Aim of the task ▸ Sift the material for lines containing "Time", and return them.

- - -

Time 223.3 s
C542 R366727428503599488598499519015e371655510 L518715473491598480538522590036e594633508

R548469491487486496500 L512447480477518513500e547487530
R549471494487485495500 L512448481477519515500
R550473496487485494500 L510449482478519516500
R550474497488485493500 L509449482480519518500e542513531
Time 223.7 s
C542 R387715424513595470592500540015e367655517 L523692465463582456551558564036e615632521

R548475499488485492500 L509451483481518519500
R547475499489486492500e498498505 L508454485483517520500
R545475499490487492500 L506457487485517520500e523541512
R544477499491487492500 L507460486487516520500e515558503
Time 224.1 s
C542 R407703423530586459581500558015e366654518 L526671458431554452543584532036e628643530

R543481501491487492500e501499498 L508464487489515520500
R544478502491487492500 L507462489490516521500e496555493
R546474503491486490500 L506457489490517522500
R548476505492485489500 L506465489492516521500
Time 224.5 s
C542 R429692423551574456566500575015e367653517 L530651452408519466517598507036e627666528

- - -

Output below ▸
Time 223.3 s
Time 223.7 s
Time 224.1 s
Time 224.5 s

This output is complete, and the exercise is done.